In order to avoid caching and logging issues is recommended to run a Time Synchronization software.

Disk Considerations

Some parts of CARTO intensively use the disk. It is important to have a proper configuration of the disks in production, to avoid disk IO bottlenecks.

There is no a silver bullet regarding the configuration of the disks. The performance of the disks may have a impact on the general performance of CARTO, but there are not any restriction to run CARTO on only one disk. For example, as long as the disks is big enough to store all the data, logs, backups, etc.

There are several components that rely on sensible usage of disk space.

PostgreSQL

In PostgreSQL, CARTO stores Builder metadata and user data. The more Builder is used, the bigger the usage of metadata storage in PostgreSQL. Metadata resource consumption will only be significant under very high Builder usage. With low usage, and a reduced number of Builder users, metadata disk usage should be less noticeable.

Regarding user data, the disk usage in terms of size and performance depends on the amount of data CARTO users are storing, and the amount (and type) of queries that they are running. More complex queries against bigger datasets typically involve more disk IO operations; especially if the dataset is not in memory, if there are indexes missing, or if the queries require intensive sorting operations.

Redis

In Redis, CARTO stores some type of application metadata that is normally used by the NodeJS APIs, and by Builder application. Redis can be configured to not persist data in disk. CARTO configuration persists data with redis. When redis decides that it needs to write memory data in disk, it forks the process and writes the data. The frequency that redis uses to store the data is configurable. The performance impact of this write operations in disk should be very low, even for loaded environments. Read operations will not have default disk IO impact, since all the data is configured to be in memory.

Backups

Data backups should be done frequently. At the very minimum, there should be backups of redis and postgresql dbs.

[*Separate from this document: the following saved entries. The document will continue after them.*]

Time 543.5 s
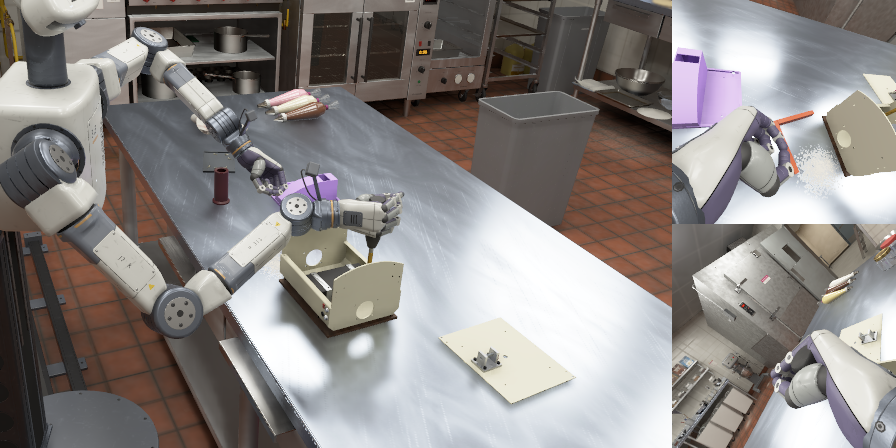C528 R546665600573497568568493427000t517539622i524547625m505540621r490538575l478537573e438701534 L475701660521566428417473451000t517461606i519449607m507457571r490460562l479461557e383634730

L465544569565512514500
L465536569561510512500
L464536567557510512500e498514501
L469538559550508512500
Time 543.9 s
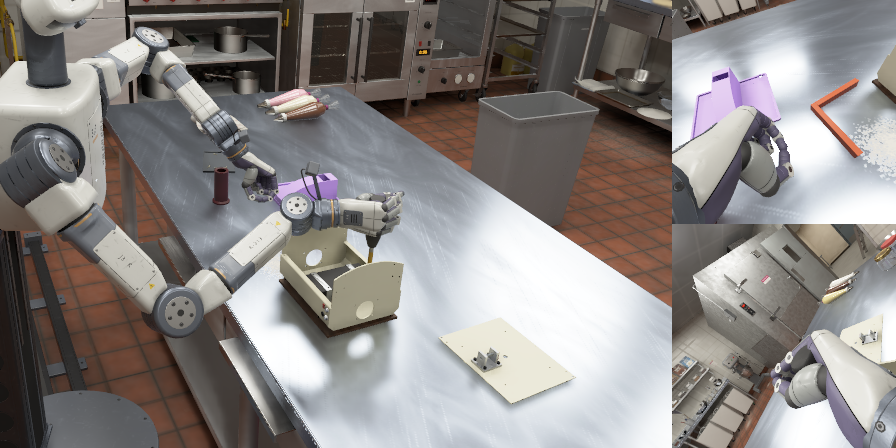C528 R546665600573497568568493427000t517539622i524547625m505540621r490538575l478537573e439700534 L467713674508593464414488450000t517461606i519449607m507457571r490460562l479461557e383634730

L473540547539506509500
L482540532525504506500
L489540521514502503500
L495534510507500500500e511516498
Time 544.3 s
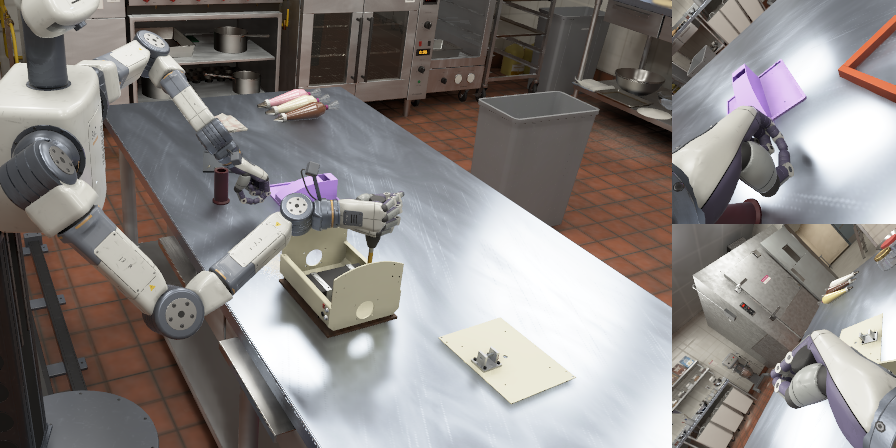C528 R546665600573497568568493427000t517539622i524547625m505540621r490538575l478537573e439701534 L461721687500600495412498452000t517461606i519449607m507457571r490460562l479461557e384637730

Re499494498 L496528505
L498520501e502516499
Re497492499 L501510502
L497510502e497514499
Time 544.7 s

Regarding PostgreSQL, the strategy to write the WAL transactions to dist in order to do backups, or possible replications in the future, will impact directly on the disk size usage and the IO performance. There are several PostgreSQL configuration parameters that can be modified in order to have different transactions behavior. This involves transactions committing frequency, size thresholds, etc. You can have aggressive WAL transactions writing configurations, in order to minimize data loss in case of server crash, but this comes with a performance cost.

Logs

Logs are another type of CARTO data that grows in time. It is recommended to have a good log rotation policy and send archived CARTO logs outside of the server.

Temporal Data

CARTO requires a certain amount of disk to perform temporal data processing. There are two main operations that will write temporal data. Importing and exporting. The performance of the disk for these operations must not be exceptionally high, but depending on the data the user is going to import in CARTO and export from it, there may be a required high disk partition. Once the import/export operation has finished, any data stored in this partition is useless and can be destroyed.